On Thu, Apr 27, 2006 at 22:43:45 -0500, John Arbash Meinel wrote:
> Andrew Lambe wrote:
> > From second hand discussions of git, at its lowest level, git is mainly
> > versioning "chunks of content" based on its hash rather than whole
> > files.
> > This creates a lot of bloat which is why git is storage inefficient,
> > and it can be difficult to actually use all that tracking.
> > This kind of brute force code tracking may be good or necessary for
> > Linus's kernel management (which is why he created it), but bzr's goals
> > of flexibility, efficiency, and ease-of-use are not really compatible
> > with this approach.
> > 
> > All I really want for tracking file splits is an easier way to audit
> > the origin of a portion of code.
> > For bzr it could be as simple as:
> > bzr add --split-from original.file
> > new.file.with.code.from.original.file
> > This could store a property indicating that for the revision about to
> > be committed some or all of "new.file.with.code.from.original.file" was
> > once part of "original.file".
> > This property could then be used by plugins for various purposes and
> > could be noted on file annotations.
> 
> So how does git track which chunk is which? Very interesting, though.

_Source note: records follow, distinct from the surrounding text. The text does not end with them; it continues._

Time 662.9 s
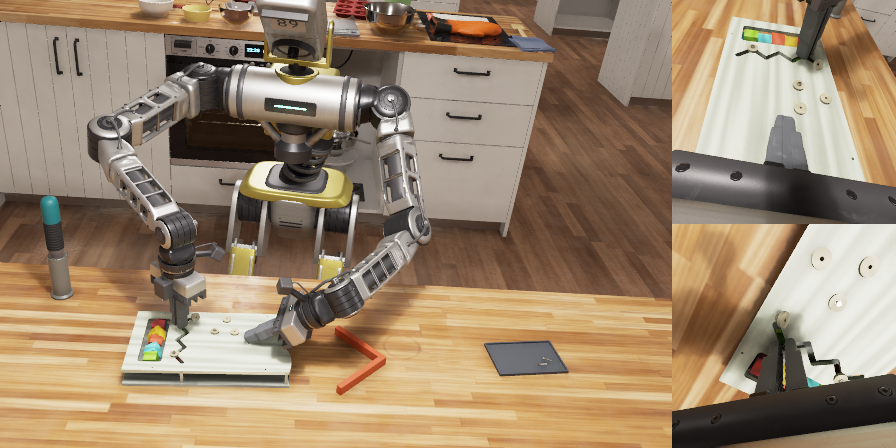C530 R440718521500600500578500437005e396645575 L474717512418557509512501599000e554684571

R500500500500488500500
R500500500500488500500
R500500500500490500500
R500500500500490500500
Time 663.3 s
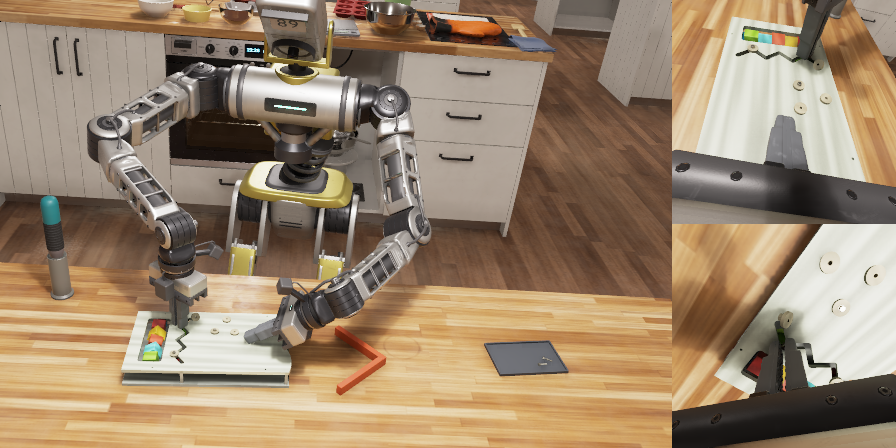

GIT is basically the monotone idea. Each chunk is a (list of) parent
chunk id(s) and data and corresponds to **1 file revision**. It is
identified by it's sha1 hash. There is a special file (manifest in
monotone-speak, not sure if git sticks to that name) that contains a map
between paths and chunk ids. Chunk ID of the manifest then represents a
revision.

Thus GIT can do file copies similarly to subversion and IIRC has the
same problem merging them. In fact I am not sure GIT even attempts to
do rename-sensitive merging yet.

> I'm not sure what we could do for bzr. From the simple standpoint that
> each file has a unique identifier, and that is kind of a key feature.
> Its how we handle rename sensitive merging, and a few other nice things.
> 
> The only thing I could think of goes along with ID aliases. Where you
> might say "after this revision file_id A == file_id B".
> It has been asked in the past to allow file_id aliases (so if I add a
> particular file, and you add the same file in a different branch, we can
> merge and just identify them as the same file).
> 
> But it is kind of the inverse of the proposed aliases. Instead of 1 file
> having 2 ids, it is 2 files having 1 id [sort of].
> 
> Just thinking about it, I would say we probably *could* store some sort
> of backpointer, which just says that this file was spawned from that file.
> 
> So possible, but the devil would be in the details.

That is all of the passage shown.